In the Christmas 2017 edition of The BMJ, a review of existing research highlighted significant differences in immune response and outcomes of influenza between men and women. Epidemiological data indicated that men may have a higher risk of hospital admission and mortality from influenza compared to women. Specifically, data from 2004 to 2010 for seasonal influenza in Hong Kong showed a higher risk of hospital admission among adult men, and a US observational study from 1997 to 2007 reported higher rates of influenza-associated deaths among men, even when accounting for factors such as heart disease, cancer, chronic respiratory system disease, and renal disease. Research on influenza vaccination suggested that women may be more responsive to vaccination than men, experiencing more local (skin) and systemic (bodywide) reactions, and exhibiting a better antibody response. Testosterone levels in men were found to potentially play a role in their response to influenza vaccination, with men having the highest levels tending to show a lower antibody response. This lower response may contribute to the possibility that vaccinated men experience more severe symptoms compared to women, as they may not respond to vaccination as effectively. Furthermore, test tube studies of nasal cells infected with influenza revealed that exposure to estradiol reduced the immune response in cells from women but not in cells from men. Treatment with antiestrogen drugs counteracted this effect.
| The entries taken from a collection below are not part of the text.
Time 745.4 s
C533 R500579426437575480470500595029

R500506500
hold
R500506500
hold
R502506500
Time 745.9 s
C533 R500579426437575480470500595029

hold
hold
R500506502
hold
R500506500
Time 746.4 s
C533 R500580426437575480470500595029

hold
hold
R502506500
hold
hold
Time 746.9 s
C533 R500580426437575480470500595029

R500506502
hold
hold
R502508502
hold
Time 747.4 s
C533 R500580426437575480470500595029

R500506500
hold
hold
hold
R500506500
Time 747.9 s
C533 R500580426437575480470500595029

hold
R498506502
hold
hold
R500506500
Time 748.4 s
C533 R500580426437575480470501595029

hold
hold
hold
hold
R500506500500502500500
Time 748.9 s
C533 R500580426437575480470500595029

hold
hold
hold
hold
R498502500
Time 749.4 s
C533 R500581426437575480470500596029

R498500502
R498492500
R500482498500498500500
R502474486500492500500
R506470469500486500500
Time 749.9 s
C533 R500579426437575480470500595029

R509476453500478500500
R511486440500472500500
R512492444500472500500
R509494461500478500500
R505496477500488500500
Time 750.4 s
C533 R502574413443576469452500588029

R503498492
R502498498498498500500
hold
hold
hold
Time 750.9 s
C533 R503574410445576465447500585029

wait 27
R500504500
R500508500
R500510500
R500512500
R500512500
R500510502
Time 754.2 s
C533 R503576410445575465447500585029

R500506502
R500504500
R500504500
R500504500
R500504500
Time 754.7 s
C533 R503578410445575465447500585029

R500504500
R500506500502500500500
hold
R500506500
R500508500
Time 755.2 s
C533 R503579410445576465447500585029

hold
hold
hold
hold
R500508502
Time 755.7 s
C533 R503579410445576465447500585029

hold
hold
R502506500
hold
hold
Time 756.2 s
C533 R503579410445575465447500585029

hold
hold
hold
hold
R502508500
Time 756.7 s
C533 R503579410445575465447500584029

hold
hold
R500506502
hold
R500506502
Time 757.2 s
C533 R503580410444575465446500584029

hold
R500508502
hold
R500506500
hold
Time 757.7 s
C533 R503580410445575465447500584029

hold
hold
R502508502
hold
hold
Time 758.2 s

Since flu symptoms are largely attributed to the body's immune reaction, a lessened immune response in women may translate to milder symptoms.
Despite such findings, this BMJ article, in keeping with the a humorous tone of the journal's Christmas edition, is not intended to imply the existence of man flu.

According to researchers at the University of Cambridge, evolutionary factors may have led women to develop more rigorous immune systems than men due to differing reproductive strategies. In addition, a 2011 study conducted at the University of Queensland suggests that female hormones, such as oestrogens, aid pre-menopausal women in fighting infections, but the protection is lost after menopause.

Research indicates that men are less inclined to seek medical attention when unwell and may underreport symptoms when they do.